By Nir Kossovsky, Steel City Re
The retail sector is a prime target for private equity firms, as investors provide capital and expertise to both early stage retailers with promising expansion potential and established brands seeking support for new strategies and hoping a new capital structure will enable greater agility and innovation.
However, in the wake of disappointing IPOs by Uber and other well-known brands and Chapter 11 filings by several prominent private equity-backed retailers, investors are paying more attention than ever to intangible assets like reputation when considering companies for their portfolios. In Uber’s case, for example, prior to its IPO, its S1 filing disclosed reputational risk issues, warning that “failure to rehabilitate [Uber’s] brand and reputation will cause [the] business to suffer.” The performance of its stock since its IPO has been a wakeup call to private equity investors that what happens pre-IPO, no longer stays pre-IPO.
In fact, a new “Private Equity Roadmap for Assessing Reputational Risk,” developed and published by Steel City Re, which analyzes and underwrites corporate reputational risk, notes that reputational risks “present themselves across a broad spectrum of companies…and highlight the need to add reputational risk to investment evaluation criteria as well as to governance and oversight practices for board members.”
The risk to board members — whether the company is public or private — is particularly significant, both in courts of law and the court of public opinion.
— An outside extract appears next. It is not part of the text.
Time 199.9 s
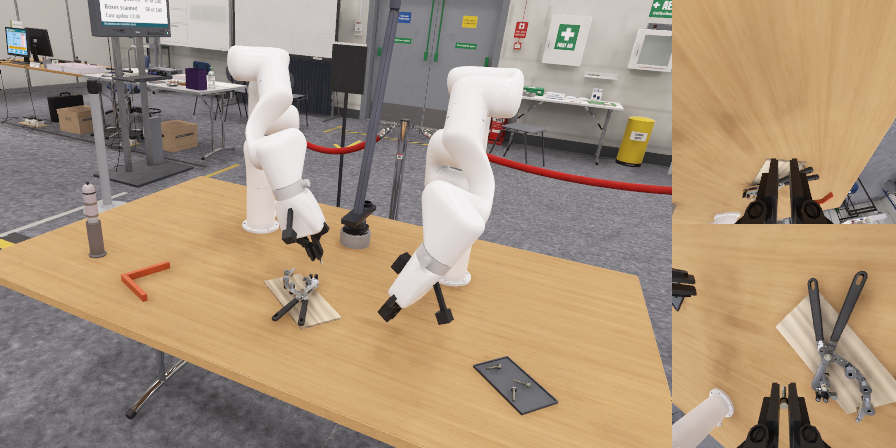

Easily accessible sources of corporate information, social media channels, politicization of corporate issues and a societal culture that increasingly tends to demand individual culpability for corporate failures places corporate leaders in the cross hairs. Retailers are often highly visible brands and when reputational issues arise, the media and politicians are bound to be on the hunt for villains.
In addition, private equity firms count on their own reputations to add value to their portfolio companies — ultimately realized through enhanced valuations upon exit, through IPO or sale of the company. When a reputational crisis hits one of their assets and stakeholders consider it to be a failure in governance, it can erode confidence in the private equity firm itself, shattering its aura of expertise, and affecting valuations across its portfolio. The much-reported failures in governance at the pre-IPO company WeWork, for example, is casting a long shadow on its investor, Softbank.
There are several factors that are now among private equity investors’ considerations, as they seek to translate their management of reputational risk into higher valuations for their portfolio companies. Any business positioning itself to be attractive to these investors should take note.
First, investors will be looking at whether the current management team and board truly understand reputational risk. Reputation is based on expectations. Reputational risk is the gap between stakeholder expectations and actual performance. It is not merely the risk of negative media coverage, to be managed by marketing people. Companies need to know their stakeholders, understand their expectations and be prepared to meet them. Marketing and media management, including such things as CSR campaigns and ESG scores, may serve an important purpose, but they don’t address the underlying, fundamental reputational issues.
Reputational risk should be managed like every other enterprise-wide risk. It should be handled by risk managers, who understand how to work across silos and bring together myriad company resources to address operational issues that pose risks.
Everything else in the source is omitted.